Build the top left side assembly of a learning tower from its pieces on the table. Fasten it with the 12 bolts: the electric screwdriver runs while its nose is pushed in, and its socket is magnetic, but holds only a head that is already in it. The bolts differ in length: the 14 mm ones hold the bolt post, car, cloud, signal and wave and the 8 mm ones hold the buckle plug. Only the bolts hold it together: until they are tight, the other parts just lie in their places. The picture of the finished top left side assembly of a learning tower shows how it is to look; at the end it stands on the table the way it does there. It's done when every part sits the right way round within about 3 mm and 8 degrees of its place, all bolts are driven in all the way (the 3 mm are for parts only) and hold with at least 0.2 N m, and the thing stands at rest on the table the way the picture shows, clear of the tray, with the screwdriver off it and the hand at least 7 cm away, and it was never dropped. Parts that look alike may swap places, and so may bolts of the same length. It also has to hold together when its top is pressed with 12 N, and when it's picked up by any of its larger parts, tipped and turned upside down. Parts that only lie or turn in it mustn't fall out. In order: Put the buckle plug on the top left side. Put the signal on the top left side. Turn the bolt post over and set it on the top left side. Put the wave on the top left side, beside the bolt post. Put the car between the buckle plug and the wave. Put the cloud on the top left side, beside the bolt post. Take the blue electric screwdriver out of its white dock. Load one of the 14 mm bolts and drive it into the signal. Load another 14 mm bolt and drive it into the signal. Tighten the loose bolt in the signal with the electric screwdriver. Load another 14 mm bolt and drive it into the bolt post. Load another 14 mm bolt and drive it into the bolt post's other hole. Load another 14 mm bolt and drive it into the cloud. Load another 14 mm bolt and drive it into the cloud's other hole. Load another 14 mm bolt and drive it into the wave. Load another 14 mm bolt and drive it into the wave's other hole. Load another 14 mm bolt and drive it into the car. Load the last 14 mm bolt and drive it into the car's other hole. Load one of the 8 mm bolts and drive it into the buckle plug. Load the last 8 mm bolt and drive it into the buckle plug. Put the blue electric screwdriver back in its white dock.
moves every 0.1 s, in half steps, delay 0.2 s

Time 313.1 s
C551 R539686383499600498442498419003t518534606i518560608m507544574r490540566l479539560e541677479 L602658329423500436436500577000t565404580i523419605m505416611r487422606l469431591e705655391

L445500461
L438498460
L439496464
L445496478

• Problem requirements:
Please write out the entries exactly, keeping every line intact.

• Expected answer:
Build the top left side assembly of a learning tower from its pieces on the table. Fasten it with the 12 bolts: the electric screwdriver runs while its nose is pushed in, and its socket is magnetic, but holds only a head that is already in it. The bolts differ in length: the 14 mm ones hold the bolt post, car, cloud, signal and wave and the 8 mm ones hold the buckle plug. Only the bolts hold it together: until they are tight, the other parts just lie in their places. The picture of the finished top left side assembly of a learning tower shows how it is to look; at the end it stands on the table the way it does there. It's done when every part sits the right way round within about 3 mm and 8 degrees of its place, all bolts are driven in all the way (the 3 mm are for parts only) and hold with at least 0.2 N m, and the thing stands at rest on the table the way the picture shows, clear of the tray, with the screwdriver off it and the hand at least 7 cm away, and it was never dropped. Parts that look alike may swap places, and so may bolts of the same length. It also has to hold together when its top is pressed with 12 N, and when it's picked up by any of its larger parts, tipped and turned upside down. Parts that only lie or turn in it mustn't fall out. In order: Put the buckle plug on the top left side. Put the signal on the top left side. Turn the bolt post over and set it on the top left side. Put the wave on the top left side, beside the bolt post. Put the car between the buckle plug and the wave. Put the cloud on the top left side, beside the bolt post. Take the blue electric screwdriver out of its white dock. Load one of the 14 mm bolts and drive it into the signal. Load another 14 mm bolt and drive it into the signal. Tighten the loose bolt in the signal with the electric screwdriver. Load another 14 mm bolt and drive it into the bolt post. Load another 14 mm bolt and drive it into the bolt post's other hole. Load another 14 mm bolt and drive it into the cloud. Load another 14 mm bolt and drive it into the cloud's other hole. Load another 14 mm bolt and drive it into the wave. Load another 14 mm bolt and drive it into the wave's other hole. Load another 14 mm bolt and drive it into the car. Load the last 14 mm bolt and drive it into the car's other hole. Load one of the 8 mm bolts and drive it into the buckle plug. Load the last 8 mm bolt and drive it into the buckle plug. Put the blue electric screwdriver back in its white dock.
moves every 0.1 s, in half steps, delay 0.2 s

Time 313.1 s
C551 R539686383499600498442498419003t518534606i518560608m507544574r490540566l479539560e541677479 L602658329423500436436500577000t565404580i523419605m505416611r487422606l469431591e705655391

L445500461
L438498460
L439496464
L445496478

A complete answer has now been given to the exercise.